Microsoft promettait de rendre à la nature plus d'eau qu'elle n'en consommait. Spoiler : c'est un échec cuisant. Des documents internes révèlent une soif incontrôlable, sacrifiant les ressources hydriques mondiales sur l'autel de la course à l'IA.

C'est un rapport au vitriol que nous livre le New York Times. Si vous pensiez que la facture environnementale de l'intelligence artificielle se limitait à l'électricité, détrompez-vous. Brad Smith, président de Microsoft, jurait pourtant en 2020 que l'entreprise deviendrait « positive en eau » d'ici la fin de la décennie. Six ans plus tard, cette promesse ressemble à une mauvaise blague marketing. Pour comprendre ce revirement, il faut regarder ce qui se passe dans les entrailles des data centers : ça chauffe, et pour refroidir, il faut ouvrir les vannes. En grand.
L'IA a soif, très soif
Les chiffres donnent le vertige et racontent une histoire de croissance débridée. Selon les documents consultés, la consommation d'eau de Microsoft, qui s'élevait déjà à 7,9 milliards de litres en 2020, a grimpé à 10,4 milliards en 2024. Mais le pire est à venir : les projections internes estiment que la demande pourrait tripler pour atteindre 28 milliards de litres d'ici 2030. Face à la polémique, Microsoft tente de calmer le jeu en affirmant que la hausse ne sera « que » de 150%. Une nuance sémantique qui peine à masquer l'urgence.
Cette gloutonnerie hydrique a même fini par agacer la Maison-Blanche. Donald Trump a publiquement pointé du doigt l'impact des data centers sur les communautés locales, forçant Brad Smith à dégainer en catastrophe un plan en cinq points pour devenir une « entreprise d'IA axée sur la communauté ». Une tentative de pompier pyromane alors que des régions déjà sous tension hydrique, comme l'Arizona ou l'Espagne, accueillent ces infrastructures voraces.
L'écologie sacrifiée sur l'autel de la croissance
Ce n'est pas un simple dérapage logistique, c'est un aveu d'impuissance structurel. La stratégie du « tout-à-l'IA » impose une cadence infernale que les infrastructures actuelles ne peuvent soutenir sans dégâts collatéraux majeurs. Nous vous alertions déjà sur le fait que le géant américain aura du mal à atteindre la neutralité carbone en 2030, et ce nouveau rapport confirme que le mur se rapproche. Pour refroidir ses puces toujours plus puissantes, Redmond ne se contente plus d'énergies renouvelables : elle puise directement dans les réserves vitales des populations.

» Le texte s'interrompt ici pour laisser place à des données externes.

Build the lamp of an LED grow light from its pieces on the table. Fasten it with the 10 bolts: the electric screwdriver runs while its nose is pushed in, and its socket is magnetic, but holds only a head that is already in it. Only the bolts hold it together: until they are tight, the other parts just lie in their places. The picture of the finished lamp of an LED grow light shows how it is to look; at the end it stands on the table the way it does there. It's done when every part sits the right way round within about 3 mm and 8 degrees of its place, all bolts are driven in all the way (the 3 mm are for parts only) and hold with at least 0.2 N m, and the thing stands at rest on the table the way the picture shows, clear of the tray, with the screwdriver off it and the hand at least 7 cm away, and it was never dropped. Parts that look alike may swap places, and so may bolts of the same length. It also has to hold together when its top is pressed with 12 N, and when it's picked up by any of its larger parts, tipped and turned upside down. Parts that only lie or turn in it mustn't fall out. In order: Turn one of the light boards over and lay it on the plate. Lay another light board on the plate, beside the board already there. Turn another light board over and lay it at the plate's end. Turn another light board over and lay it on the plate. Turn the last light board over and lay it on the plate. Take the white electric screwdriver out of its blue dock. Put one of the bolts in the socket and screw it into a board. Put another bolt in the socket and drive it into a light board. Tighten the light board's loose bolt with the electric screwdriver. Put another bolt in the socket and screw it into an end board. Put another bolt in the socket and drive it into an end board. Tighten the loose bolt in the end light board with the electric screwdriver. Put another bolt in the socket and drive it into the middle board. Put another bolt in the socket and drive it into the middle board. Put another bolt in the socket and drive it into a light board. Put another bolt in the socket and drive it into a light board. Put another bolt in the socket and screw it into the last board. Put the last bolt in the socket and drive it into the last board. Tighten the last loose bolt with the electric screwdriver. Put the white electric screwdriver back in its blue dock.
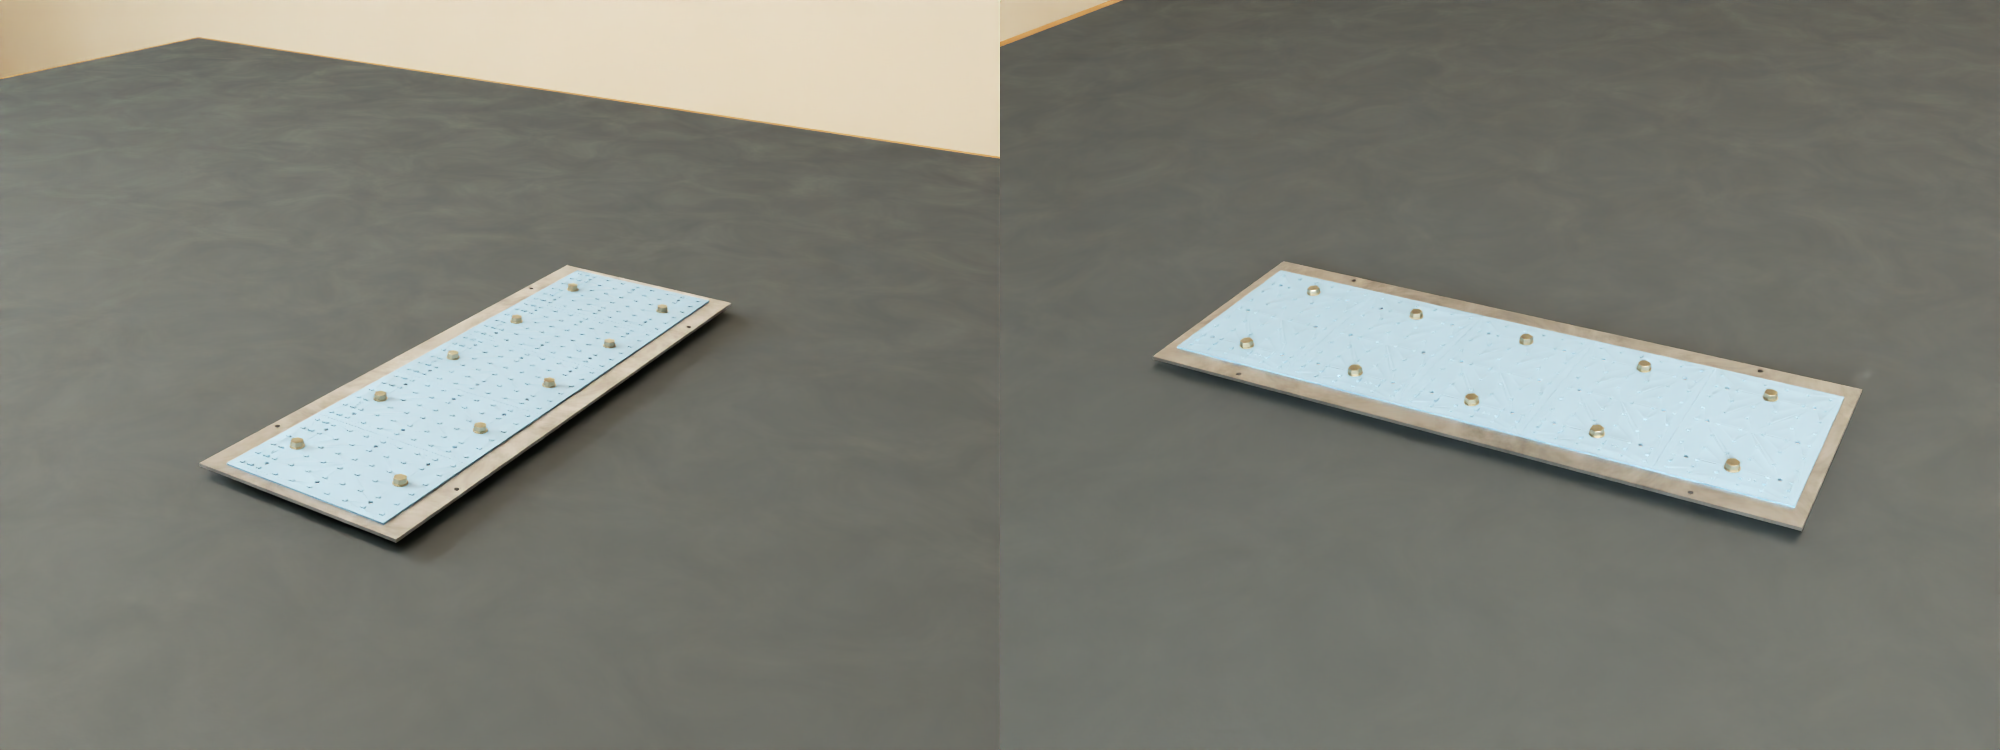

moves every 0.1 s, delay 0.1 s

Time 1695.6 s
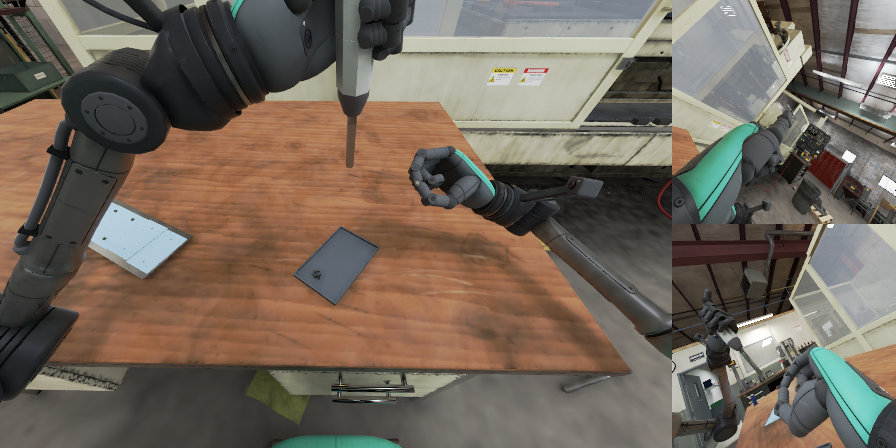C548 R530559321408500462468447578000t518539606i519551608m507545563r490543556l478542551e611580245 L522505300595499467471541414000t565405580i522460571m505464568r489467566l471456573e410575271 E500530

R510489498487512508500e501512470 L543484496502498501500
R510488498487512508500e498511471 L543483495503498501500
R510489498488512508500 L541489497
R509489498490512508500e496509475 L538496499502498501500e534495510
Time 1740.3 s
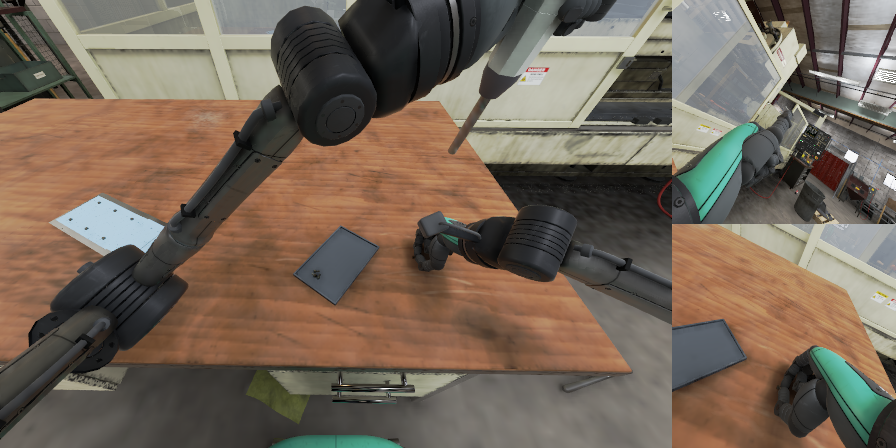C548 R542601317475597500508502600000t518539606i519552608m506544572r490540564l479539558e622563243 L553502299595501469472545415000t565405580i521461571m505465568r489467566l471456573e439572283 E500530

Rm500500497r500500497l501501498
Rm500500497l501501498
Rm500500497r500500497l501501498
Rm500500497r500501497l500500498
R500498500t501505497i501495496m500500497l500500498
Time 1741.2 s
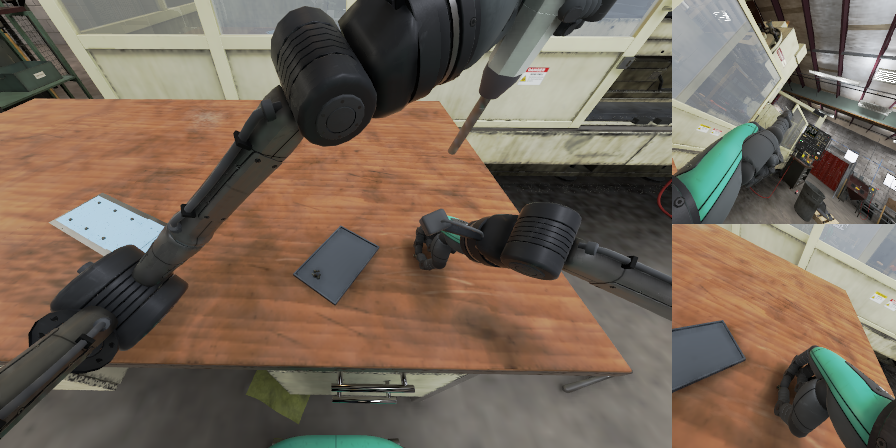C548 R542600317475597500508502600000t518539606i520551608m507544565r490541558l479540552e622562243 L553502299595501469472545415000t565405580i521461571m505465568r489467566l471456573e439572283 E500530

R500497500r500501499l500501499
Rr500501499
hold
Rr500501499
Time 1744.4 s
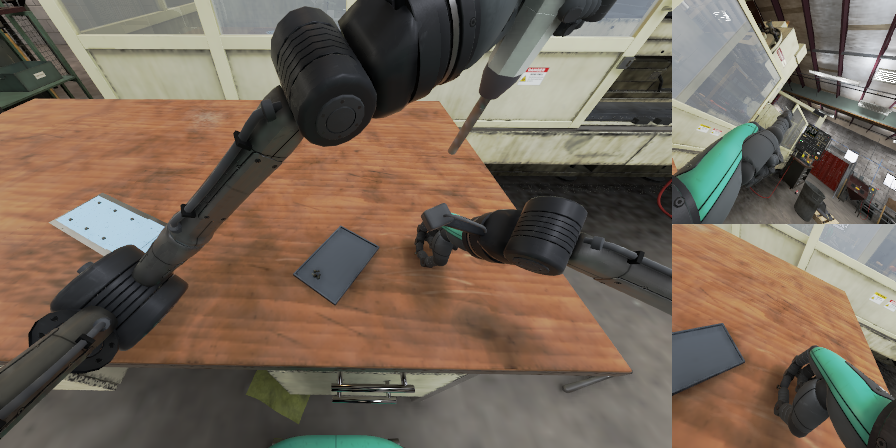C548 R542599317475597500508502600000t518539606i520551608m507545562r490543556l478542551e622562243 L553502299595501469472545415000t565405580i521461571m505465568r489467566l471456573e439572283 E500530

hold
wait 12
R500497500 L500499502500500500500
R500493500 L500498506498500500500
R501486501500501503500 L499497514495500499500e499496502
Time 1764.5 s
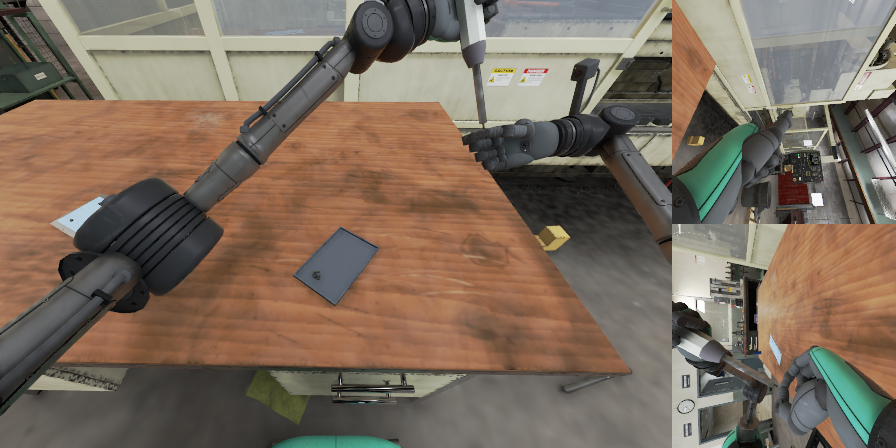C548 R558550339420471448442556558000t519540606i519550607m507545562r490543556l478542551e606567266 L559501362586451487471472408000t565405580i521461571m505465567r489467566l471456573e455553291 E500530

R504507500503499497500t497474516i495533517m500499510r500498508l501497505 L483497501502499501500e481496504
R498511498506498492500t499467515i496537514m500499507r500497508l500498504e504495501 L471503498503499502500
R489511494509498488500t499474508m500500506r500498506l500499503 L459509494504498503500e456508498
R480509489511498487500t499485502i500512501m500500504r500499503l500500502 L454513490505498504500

La fuite en avant est totale. Incapable de ralentir, Microsoft cherche des sources d'énergie et de refroidissement partout, quitte à prendre des décisions radicales. Ce n'est d'ailleurs pas un hasard si l'on apprend que ses infrastructures seront bientôt alimentées par une centrale nucléaire controversée. L'objectif n'est plus la durabilité, mais la survie dans la guerre commerciale face à Google et OpenAI. Satya Nadella lui-même l'admet à demi-mot : sans retombées concrètes rapides, les géants de la tech risquent de perdre leur « permission sociétale » de croître.